Sappiamo tutti come Antonino Pulvirenti, negli ultimi mesi, sia riuscito rapidamente a cancellare quanto di buono fatto negli anni: le partite comprate, l’ammissione di colpevolezza, il tentativo tanto tardivo quanto maldestro di scindere il proprio operato da quanto realmente accaduto sul campo nel finale dello scorso campionato calcistico di Serie B.
Un tradimento nei confronti della città, screditata a livello nazionale, non soltanto dal punto di vista sportivo ma anche sotto il profilo sociale ed etico. Pulvirenti, con il Caso Catania Calcio, ha pugnalato alle spalle tutta la Sicilia. Una situazione molto simile a quella verificatasi soltanto qualche anno prima con la Wind jet, quella che per quasi dieci anni (dal 2003 al 2012) è stata da molti definita la compagnia di bandiera siciliana.
Era l’estate del 2012 quanto tanti passeggeri furono costretti da un giorno all’altro a restare a terra, annullando vacanze, viaggi di lavoro, visite ai parenti o altro a causa del crack della compagnia di Pulvirenti. Un danno che si è aggiunto alla beffa dei rimborsi, ridicoli (appena il 5% della spesa) rispetto alla somma realmente sborsata dagli aspiranti viaggiatori.
Il polverone sollevato dal caso Catania Calcio sembra avere in parte nascosto quello legato al disastro economico della Wind Jet: sono passate quasi inosservate, infatti, le notizie che, nel luglio scorso, hanno iniziato a far luce su quanto accaduto alla compagnia aerea siciliana.
Stando a quanto ricostruito dalla Procura della Repubblica di Catania (che ha iscritto 14 persone, tra le quali proprio Pulvirenti, al registro degli indagati), “Wind jet Spa già dal 2005 aveva riportato ingenti perdite che non le consentivano più di operare sul mercato in mancanza di immissione di capitali, essendo insufficienti le ricapitalizzazioni effettuate”. Stando a quanto accertato “tali perdite sarebbero state occultate nel bilancio al 31 dicembre del 2005 con un’artificiosa operazione di valorizzazione del marchio consistita nella cessione – e retrocessione dopo pochi anni – del marchio Wind jet in favore della Meridi Srl (società di gestione di supermercati facente parte del medesimo gruppo imprenditoriale) per un importo pari a 10 milioni di euro”.
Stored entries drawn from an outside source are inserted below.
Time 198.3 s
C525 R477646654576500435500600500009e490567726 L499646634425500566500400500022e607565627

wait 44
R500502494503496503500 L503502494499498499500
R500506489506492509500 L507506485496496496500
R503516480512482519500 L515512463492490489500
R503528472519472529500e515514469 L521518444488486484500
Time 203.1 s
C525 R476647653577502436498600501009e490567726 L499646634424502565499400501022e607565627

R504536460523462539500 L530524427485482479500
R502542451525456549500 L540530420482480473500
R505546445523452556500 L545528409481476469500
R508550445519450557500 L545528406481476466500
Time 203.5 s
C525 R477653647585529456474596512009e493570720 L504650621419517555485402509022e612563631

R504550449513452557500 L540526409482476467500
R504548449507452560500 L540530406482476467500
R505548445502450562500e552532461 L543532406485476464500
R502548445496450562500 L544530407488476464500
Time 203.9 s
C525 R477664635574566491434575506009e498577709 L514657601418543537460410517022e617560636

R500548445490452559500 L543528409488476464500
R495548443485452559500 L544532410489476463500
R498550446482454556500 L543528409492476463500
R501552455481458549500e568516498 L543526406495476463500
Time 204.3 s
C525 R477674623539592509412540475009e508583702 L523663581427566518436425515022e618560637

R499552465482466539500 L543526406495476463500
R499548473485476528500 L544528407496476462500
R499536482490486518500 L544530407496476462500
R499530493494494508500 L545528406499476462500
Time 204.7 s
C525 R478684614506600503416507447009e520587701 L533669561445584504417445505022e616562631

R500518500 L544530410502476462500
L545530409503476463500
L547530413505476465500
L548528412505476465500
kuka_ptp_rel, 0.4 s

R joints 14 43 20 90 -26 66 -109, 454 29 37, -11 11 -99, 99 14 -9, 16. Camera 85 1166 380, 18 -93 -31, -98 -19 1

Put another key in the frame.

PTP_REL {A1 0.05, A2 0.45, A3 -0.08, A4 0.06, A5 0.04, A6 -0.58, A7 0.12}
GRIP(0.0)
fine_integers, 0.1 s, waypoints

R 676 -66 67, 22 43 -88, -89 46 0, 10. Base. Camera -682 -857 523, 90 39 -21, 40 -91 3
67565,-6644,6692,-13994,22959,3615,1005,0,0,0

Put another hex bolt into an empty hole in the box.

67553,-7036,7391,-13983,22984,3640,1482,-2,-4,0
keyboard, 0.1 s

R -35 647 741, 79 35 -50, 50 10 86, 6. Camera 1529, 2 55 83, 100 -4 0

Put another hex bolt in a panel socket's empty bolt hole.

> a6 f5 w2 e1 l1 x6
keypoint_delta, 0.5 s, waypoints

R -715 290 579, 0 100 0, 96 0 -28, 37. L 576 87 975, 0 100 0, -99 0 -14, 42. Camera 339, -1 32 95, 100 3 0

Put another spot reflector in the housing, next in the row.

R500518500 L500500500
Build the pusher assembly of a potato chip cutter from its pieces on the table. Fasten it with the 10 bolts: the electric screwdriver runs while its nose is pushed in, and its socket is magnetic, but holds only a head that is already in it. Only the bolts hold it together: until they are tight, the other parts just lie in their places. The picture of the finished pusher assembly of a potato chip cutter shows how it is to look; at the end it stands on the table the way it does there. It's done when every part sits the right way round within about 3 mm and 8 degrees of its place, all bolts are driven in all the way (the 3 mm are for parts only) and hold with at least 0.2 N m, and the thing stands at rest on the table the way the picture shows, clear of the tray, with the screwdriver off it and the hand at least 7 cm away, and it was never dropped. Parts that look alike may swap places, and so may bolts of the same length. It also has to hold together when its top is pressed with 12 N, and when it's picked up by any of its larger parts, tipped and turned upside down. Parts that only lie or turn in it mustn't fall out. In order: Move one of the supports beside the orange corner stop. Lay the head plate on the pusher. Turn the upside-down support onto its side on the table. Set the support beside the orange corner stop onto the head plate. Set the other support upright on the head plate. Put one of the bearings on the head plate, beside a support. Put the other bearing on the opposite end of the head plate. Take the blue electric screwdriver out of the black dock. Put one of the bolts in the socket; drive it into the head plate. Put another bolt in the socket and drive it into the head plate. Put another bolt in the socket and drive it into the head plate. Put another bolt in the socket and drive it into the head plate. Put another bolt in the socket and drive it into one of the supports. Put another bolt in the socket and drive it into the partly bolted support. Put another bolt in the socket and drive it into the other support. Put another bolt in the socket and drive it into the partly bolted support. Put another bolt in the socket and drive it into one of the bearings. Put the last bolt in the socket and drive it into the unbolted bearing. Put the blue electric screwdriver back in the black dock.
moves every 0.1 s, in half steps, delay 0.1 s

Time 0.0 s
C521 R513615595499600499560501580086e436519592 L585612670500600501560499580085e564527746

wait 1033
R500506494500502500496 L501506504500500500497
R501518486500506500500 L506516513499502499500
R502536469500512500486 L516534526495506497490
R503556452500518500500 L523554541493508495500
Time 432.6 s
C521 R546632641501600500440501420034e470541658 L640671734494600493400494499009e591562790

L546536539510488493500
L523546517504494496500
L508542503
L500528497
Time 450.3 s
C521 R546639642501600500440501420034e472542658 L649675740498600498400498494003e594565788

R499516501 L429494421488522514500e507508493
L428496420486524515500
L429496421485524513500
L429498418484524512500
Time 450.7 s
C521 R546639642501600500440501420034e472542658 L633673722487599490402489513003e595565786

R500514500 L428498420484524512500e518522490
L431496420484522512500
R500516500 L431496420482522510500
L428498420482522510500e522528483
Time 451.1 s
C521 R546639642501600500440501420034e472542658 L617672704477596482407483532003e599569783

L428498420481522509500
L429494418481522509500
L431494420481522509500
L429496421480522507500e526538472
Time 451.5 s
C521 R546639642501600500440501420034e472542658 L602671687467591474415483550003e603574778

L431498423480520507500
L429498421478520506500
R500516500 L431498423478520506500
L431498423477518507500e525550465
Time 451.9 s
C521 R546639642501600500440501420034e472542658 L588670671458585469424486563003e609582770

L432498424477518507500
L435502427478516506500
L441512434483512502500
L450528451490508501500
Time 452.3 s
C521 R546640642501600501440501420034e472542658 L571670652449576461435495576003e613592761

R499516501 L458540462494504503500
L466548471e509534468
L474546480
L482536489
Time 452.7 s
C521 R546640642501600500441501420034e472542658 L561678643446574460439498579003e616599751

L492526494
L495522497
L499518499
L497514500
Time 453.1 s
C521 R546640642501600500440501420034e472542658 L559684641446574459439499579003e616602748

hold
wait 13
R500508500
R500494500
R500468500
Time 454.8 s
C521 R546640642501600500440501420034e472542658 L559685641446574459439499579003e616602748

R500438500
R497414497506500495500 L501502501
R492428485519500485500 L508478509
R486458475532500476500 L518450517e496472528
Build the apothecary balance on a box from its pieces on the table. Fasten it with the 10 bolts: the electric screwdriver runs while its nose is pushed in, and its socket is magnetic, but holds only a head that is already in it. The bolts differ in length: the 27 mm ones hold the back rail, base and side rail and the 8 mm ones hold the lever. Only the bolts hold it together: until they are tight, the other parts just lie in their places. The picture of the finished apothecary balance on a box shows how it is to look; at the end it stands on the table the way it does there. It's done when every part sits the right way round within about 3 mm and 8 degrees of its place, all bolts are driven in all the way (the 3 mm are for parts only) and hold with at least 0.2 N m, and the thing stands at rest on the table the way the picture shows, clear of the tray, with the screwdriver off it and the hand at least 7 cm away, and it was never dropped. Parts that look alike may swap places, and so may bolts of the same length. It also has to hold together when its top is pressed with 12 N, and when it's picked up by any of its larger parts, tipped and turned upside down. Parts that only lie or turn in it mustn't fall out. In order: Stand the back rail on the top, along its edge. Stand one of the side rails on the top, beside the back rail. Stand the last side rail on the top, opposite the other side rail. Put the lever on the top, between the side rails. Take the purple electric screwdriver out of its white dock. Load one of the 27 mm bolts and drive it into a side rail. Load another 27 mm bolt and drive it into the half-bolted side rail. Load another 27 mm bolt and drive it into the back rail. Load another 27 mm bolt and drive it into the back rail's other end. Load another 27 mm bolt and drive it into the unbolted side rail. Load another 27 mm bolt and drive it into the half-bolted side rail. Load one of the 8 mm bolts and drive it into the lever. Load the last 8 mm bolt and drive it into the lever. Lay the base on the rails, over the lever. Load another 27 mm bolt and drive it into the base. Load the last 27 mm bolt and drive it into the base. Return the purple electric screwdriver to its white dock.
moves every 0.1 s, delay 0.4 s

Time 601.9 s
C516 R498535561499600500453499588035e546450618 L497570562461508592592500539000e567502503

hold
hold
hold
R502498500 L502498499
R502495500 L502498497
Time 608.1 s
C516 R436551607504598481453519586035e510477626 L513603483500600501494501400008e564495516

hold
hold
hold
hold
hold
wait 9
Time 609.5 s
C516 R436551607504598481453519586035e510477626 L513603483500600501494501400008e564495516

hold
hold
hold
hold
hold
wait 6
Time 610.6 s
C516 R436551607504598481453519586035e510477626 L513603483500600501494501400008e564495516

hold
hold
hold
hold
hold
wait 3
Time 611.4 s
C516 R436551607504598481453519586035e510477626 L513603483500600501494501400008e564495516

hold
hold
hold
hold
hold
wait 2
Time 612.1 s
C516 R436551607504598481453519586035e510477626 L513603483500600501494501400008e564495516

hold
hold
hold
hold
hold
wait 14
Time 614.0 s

Stando alle indagini, negli anni successivi le operazioni di fittizia sopravvalutazione di bilancio sono proseguite e gli organi societari si sono avvalsi del contributo di società estere che hanno predisposto perizie di stima “di comodo” del magazzino e di beni strumentali di Wind jet Spa rappresentando valori sovrastimati per oltre 40 milioni di euro.
Per la Procura etnea, insomma, la Wind jet Spa avrebbe intrapreso la trattativa svolta con Alitalia, nella prima metà del 2012, prima del definitivo crack, mentre versava in una grave condizione di dissesto, occultata dalle fittizie sopravvalutazioni dei dati di bilancio.
Più volte, su queste pagine, abbiamo chiesto di scindere l’immagine di Pulvirenti e del Catania Calcio da quello della Comunità etnea, così come occorre tenere distanti la storia di Wind jet da quella di tanti imprenditori che ancora oggi, nel corso di una crisi che altrove sembra essere ormai alle sue fasi conclusive ma qui in Sicilia è ancora più viva che mai, lottano onestamente per emergere nel mercato. Un mercato che gli scorretti, quelli che evadono le tasse, fanno concorrenza sleale o truccano i bilanci, cercano in tutti i modi di dominare illecitamente.